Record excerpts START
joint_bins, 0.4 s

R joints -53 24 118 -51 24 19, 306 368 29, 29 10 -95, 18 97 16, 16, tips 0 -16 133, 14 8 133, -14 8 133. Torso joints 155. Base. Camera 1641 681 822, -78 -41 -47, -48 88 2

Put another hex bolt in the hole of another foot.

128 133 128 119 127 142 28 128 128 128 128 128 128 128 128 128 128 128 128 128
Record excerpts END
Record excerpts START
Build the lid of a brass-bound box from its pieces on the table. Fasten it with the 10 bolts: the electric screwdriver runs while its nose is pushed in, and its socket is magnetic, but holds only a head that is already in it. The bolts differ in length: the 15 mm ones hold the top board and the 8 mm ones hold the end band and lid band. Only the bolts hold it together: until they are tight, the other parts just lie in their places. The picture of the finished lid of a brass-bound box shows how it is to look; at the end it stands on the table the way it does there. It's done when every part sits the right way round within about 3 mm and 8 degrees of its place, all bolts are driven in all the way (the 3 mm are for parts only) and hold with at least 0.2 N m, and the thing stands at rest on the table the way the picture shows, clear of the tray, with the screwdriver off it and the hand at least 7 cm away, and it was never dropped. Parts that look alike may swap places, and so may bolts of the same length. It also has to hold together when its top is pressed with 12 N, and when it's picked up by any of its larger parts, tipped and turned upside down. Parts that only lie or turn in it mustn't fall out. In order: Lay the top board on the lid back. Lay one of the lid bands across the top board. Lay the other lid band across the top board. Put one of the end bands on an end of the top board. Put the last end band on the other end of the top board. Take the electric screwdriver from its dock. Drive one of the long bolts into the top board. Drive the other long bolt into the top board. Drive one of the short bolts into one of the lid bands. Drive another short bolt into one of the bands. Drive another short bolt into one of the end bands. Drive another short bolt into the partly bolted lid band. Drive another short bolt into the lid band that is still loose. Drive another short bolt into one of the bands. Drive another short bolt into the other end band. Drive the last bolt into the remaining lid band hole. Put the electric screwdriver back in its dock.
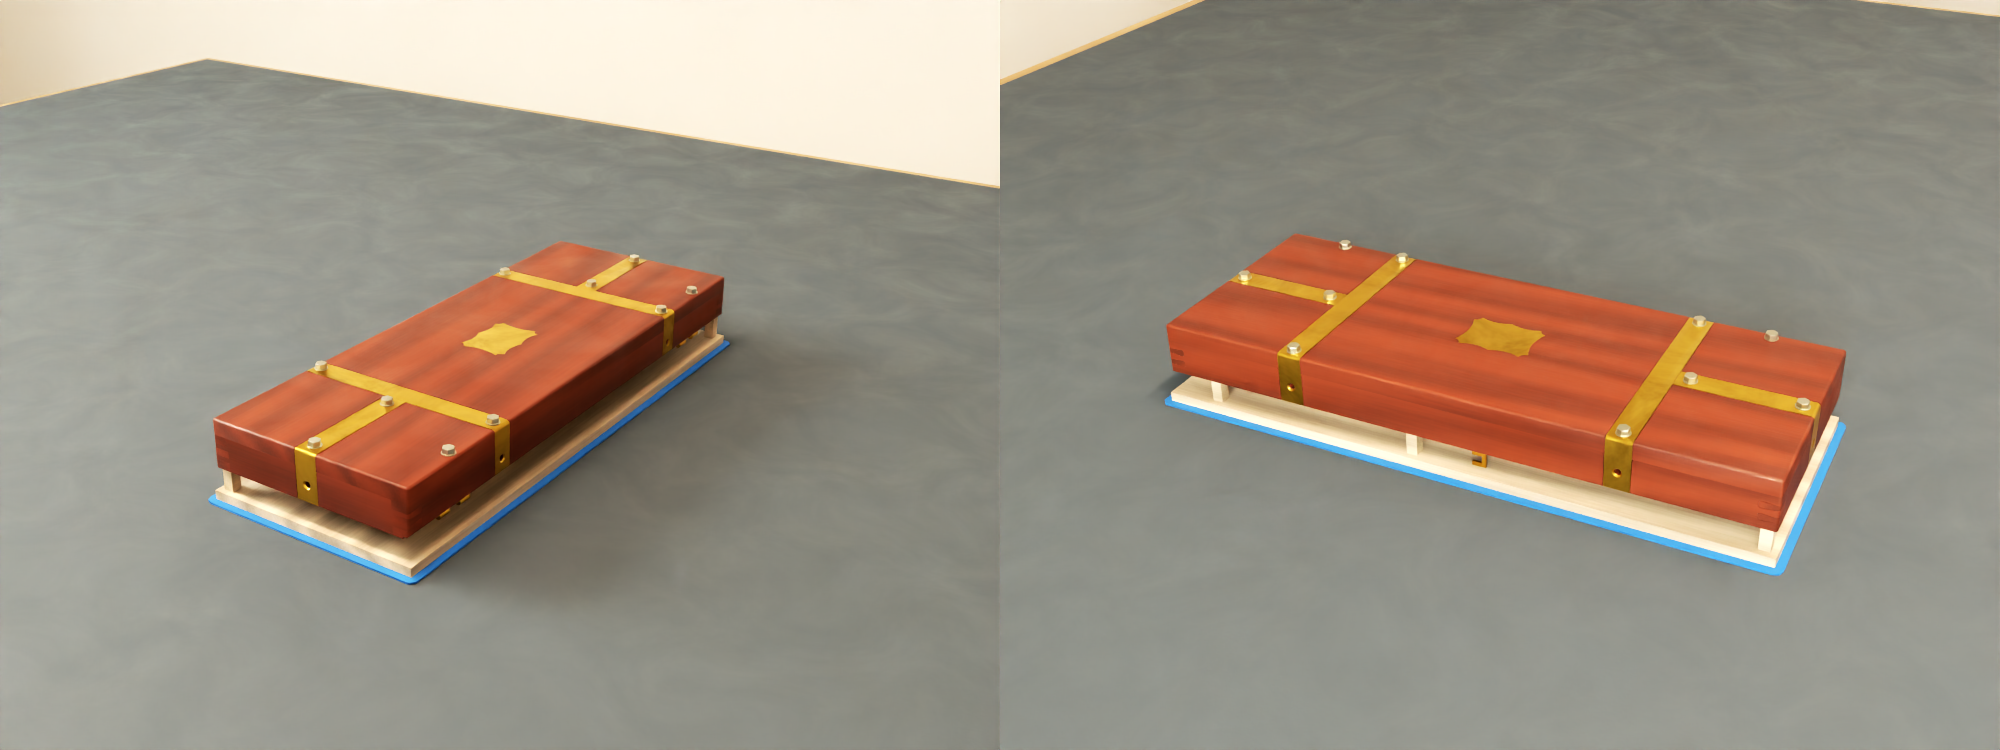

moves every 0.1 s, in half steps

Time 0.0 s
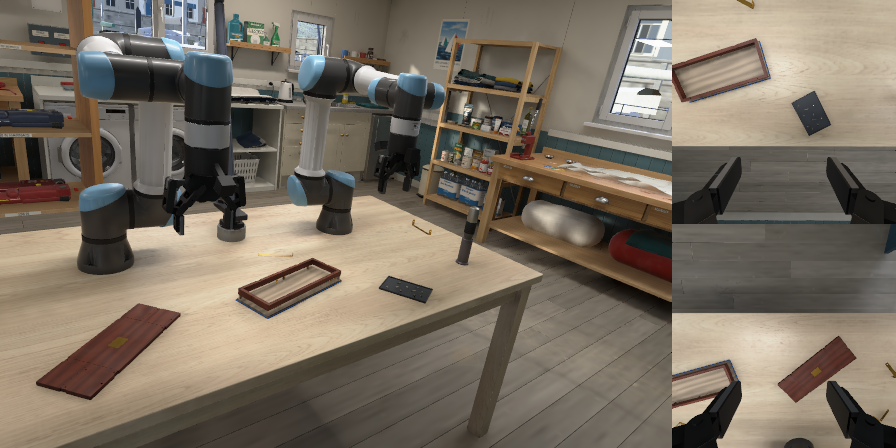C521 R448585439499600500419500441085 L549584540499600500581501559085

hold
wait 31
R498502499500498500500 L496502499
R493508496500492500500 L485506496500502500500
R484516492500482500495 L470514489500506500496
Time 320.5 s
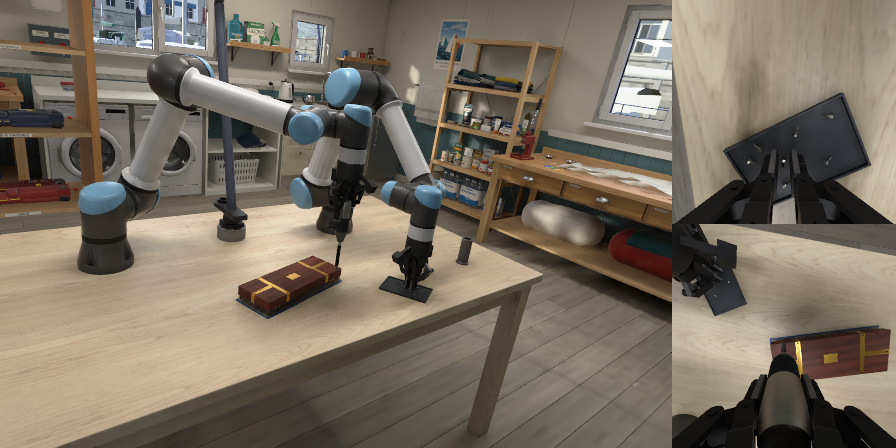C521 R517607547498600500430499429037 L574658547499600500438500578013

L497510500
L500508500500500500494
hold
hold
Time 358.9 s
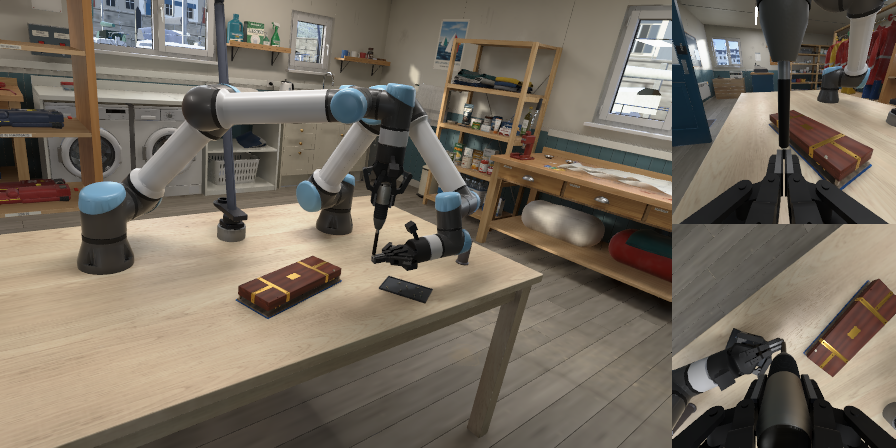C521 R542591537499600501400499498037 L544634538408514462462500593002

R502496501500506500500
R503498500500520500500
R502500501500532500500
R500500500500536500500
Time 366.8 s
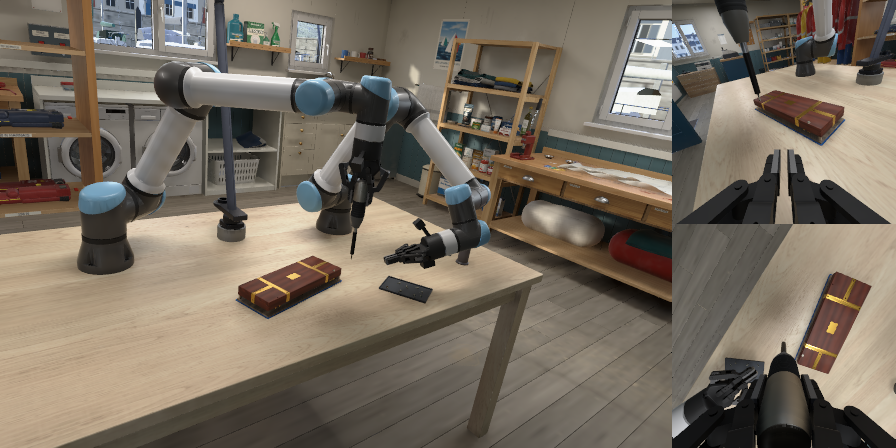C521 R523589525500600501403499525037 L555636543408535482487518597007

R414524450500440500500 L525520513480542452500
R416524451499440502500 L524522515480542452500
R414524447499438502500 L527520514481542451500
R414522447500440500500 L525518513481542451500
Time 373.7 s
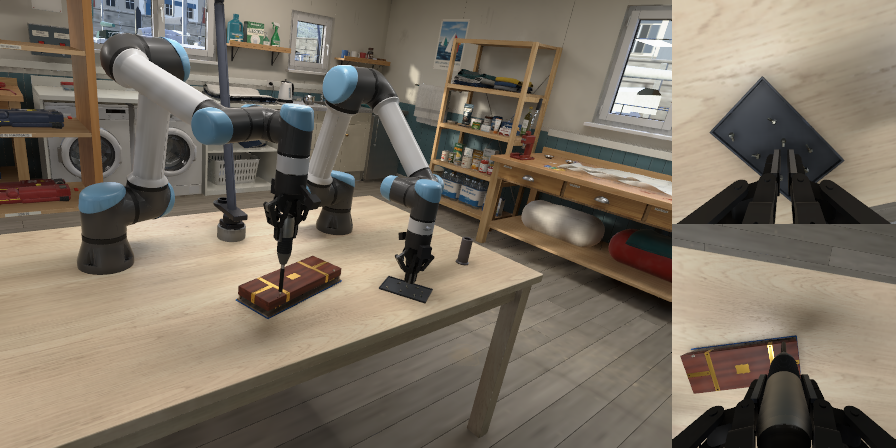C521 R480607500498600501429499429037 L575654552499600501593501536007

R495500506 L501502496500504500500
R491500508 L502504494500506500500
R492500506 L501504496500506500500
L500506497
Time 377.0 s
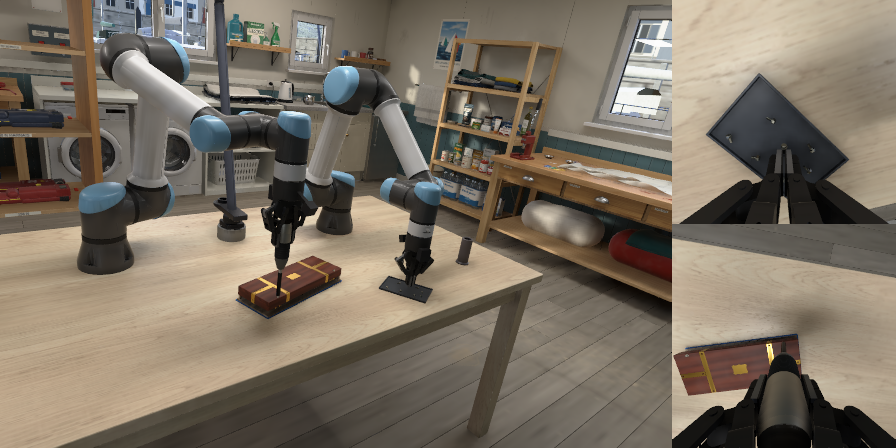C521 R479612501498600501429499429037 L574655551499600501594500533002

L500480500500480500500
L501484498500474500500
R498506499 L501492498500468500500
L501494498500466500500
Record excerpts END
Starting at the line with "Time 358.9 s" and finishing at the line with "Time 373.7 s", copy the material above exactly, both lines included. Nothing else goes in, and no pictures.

Time 358.9 s
C521 R542591537499600501400499498037 L544634538408514462462500593002

R502496501500506500500
R503498500500520500500
R502500501500532500500
R500500500500536500500
Time 366.8 s
C521 R523589525500600501403499525037 L555636543408535482487518597007

R414524450500440500500 L525520513480542452500
R416524451499440502500 L524522515480542452500
R414524447499438502500 L527520514481542451500
R414522447500440500500 L525518513481542451500
Time 373.7 s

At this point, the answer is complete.